Jednocześnie Doctorow opowiada bardzo ciekawie o roli nowych technologii w życiu współczesnego człowieka. Autor na co dzień jest dziennikarzem serwisu technologicznego BoingBoing, zajmuje się tez promowaniem idei wolnego i otwartego oprogramowania oraz licencji Creative Commons. Potrafi pisać o technice w sposób zrozumiały dla laika. W powieści pojawiają się rzeczy nieistniejące - Xbox Universal czy Xnet, lecz da się wyczuć, że to wizje całkiem prawdopodobne lub luźno bazujące na rzeczywistości. Albo ją napędzające - opisany ParanoidLinux stał się inspiracją dla prawdziwego projektu. Jednocześnie autor pisze o tym, co dostępne tu i teraz: anonimowej sieci TOR, kryptografii, szyfrowaniu poczty, atakach man in the middle, skanerach RFID, hakowaniu konsol - przy każdym zjawisku poświęcając przynajmniej akapit na wyjaśnienie jego działania i konsekwencji tegoż. Książka Doctorowa jest mocno sprzężona z rzeczywistością, dzięki temu może pełnić funkcję dobrego wprowadzenia w świat zagrożeń i szans, jakie niesie ze sobą sieć i nowe technologie. Autor ułatwia to czytelnikowi - na koniec opisuje swoje inspiracje, podaje adresy stron i tytuły książek, już bardziej fachowych.

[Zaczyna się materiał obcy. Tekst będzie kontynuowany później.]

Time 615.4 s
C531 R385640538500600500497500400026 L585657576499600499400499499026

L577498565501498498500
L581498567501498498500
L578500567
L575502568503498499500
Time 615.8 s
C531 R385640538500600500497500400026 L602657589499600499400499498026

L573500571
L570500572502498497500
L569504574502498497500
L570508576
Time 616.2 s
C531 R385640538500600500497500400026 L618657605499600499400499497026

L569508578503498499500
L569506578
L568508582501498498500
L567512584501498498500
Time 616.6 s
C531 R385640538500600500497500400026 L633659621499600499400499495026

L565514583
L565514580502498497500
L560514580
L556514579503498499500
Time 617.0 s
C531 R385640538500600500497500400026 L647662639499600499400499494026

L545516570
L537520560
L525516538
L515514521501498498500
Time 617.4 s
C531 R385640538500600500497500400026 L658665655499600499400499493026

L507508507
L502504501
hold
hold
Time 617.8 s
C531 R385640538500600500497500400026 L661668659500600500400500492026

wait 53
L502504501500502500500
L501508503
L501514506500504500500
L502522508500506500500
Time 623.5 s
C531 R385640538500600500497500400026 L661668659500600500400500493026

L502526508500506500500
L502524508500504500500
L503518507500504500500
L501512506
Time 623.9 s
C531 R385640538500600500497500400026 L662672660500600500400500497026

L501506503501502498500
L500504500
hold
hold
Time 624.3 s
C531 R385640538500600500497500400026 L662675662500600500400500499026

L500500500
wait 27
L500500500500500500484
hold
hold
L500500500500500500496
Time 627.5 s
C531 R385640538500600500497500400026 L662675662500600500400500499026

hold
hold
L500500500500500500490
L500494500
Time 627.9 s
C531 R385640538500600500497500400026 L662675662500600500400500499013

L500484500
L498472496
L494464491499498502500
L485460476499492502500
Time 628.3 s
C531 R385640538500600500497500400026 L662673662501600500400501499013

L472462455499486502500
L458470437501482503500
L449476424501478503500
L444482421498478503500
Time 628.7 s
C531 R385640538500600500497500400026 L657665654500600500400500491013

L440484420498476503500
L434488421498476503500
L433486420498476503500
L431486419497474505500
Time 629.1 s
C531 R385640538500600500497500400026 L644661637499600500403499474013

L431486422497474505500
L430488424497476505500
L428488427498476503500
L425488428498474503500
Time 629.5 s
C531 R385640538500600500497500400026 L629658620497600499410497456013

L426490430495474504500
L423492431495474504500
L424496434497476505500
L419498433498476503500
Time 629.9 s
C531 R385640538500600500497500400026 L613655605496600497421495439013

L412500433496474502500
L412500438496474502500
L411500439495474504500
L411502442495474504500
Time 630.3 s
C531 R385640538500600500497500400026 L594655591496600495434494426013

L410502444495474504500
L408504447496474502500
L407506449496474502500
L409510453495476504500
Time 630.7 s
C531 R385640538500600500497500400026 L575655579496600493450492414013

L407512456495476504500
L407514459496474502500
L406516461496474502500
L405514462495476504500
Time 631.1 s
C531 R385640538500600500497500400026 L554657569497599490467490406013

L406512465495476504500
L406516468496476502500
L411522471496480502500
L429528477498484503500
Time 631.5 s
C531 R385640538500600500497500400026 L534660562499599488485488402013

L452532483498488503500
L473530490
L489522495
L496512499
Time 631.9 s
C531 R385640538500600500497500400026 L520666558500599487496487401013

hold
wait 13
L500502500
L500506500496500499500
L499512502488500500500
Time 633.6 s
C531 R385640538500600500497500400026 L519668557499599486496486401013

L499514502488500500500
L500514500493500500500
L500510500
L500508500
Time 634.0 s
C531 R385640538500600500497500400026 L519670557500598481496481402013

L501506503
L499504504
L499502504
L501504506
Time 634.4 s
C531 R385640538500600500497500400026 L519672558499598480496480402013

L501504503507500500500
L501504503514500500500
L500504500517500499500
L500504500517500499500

„Małego Brata” mogę polecić szukającym rozrywki - powieść Doctorowa jest wciągająca i sprawnie napisana. A jednocześnie to jedna z mądrzejszych książek dla młodzieży, jaką czytałem. Sprawiła, że na sprawy dotyczące sieci, prywatności i bezpieczeństwa zacząłem patrzeć z większą uwagą. Rozbudziła moją ciekawość i podsunęła idee. Osoby, które uważają, że świat dookoła jest bezpieczny i pewny, mogą sobie odpuścić.
W Polsce wydało ją wydawnictwo Otwarte, ale Cory Doctorow - zgodnie z duchem idei, w które wierzy - wypuścił oryginał na licencji Creative Commons. Jak i pozostałe jego prace, można znaleźć ją na jego stronie.